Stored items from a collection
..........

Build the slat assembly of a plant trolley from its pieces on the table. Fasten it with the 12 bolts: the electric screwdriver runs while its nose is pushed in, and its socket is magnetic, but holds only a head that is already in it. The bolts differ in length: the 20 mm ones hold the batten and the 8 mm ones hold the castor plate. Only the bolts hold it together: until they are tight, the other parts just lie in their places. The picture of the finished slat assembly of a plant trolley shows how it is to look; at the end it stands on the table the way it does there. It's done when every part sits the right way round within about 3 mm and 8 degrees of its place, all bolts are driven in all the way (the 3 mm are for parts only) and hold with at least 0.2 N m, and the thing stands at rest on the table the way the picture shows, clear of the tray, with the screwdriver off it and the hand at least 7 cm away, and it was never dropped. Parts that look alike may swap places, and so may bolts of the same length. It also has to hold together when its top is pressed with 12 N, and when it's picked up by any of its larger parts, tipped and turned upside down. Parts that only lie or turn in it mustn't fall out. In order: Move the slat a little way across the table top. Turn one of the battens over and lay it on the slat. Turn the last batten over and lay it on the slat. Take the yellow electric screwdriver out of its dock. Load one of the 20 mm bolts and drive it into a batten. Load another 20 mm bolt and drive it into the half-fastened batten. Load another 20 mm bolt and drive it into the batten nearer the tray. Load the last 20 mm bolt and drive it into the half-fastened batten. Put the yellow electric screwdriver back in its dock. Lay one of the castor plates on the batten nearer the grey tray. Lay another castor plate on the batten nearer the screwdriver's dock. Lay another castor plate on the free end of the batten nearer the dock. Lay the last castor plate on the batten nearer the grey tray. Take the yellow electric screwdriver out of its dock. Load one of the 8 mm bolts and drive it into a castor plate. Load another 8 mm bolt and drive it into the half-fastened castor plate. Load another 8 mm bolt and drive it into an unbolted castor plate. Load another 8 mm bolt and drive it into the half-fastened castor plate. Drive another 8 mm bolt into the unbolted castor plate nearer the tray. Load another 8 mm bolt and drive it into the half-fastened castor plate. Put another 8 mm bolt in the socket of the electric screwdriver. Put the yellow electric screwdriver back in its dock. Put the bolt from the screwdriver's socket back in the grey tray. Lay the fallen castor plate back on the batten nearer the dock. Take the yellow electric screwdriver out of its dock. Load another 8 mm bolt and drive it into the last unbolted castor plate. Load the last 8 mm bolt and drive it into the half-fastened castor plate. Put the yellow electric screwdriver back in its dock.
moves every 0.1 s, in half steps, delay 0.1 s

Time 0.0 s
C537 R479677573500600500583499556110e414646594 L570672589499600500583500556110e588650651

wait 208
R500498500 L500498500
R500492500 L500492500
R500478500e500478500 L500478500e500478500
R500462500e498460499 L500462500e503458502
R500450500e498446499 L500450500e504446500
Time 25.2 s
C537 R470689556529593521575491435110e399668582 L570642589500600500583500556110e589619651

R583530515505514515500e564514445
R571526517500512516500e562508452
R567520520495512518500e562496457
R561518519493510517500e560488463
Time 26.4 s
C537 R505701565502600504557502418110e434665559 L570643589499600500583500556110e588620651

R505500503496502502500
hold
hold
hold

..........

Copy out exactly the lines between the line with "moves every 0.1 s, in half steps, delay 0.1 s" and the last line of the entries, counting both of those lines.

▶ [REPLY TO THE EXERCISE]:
moves every 0.1 s, in half steps, delay 0.1 s

Time 0.0 s
C537 R479677573500600500583499556110e414646594 L570672589499600500583500556110e588650651

wait 208
R500498500 L500498500
R500492500 L500492500
R500478500e500478500 L500478500e500478500
R500462500e498460499 L500462500e503458502
R500450500e498446499 L500450500e504446500
Time 25.2 s
C537 R470689556529593521575491435110e399668582 L570642589500600500583500556110e589619651

R583530515505514515500e564514445
R571526517500512516500e562508452
R567520520495512518500e562496457
R561518519493510517500e560488463
Time 26.4 s
C537 R505701565502600504557502418110e434665559 L570643589499600500583500556110e588620651

R505500503496502502500
hold
hold
hold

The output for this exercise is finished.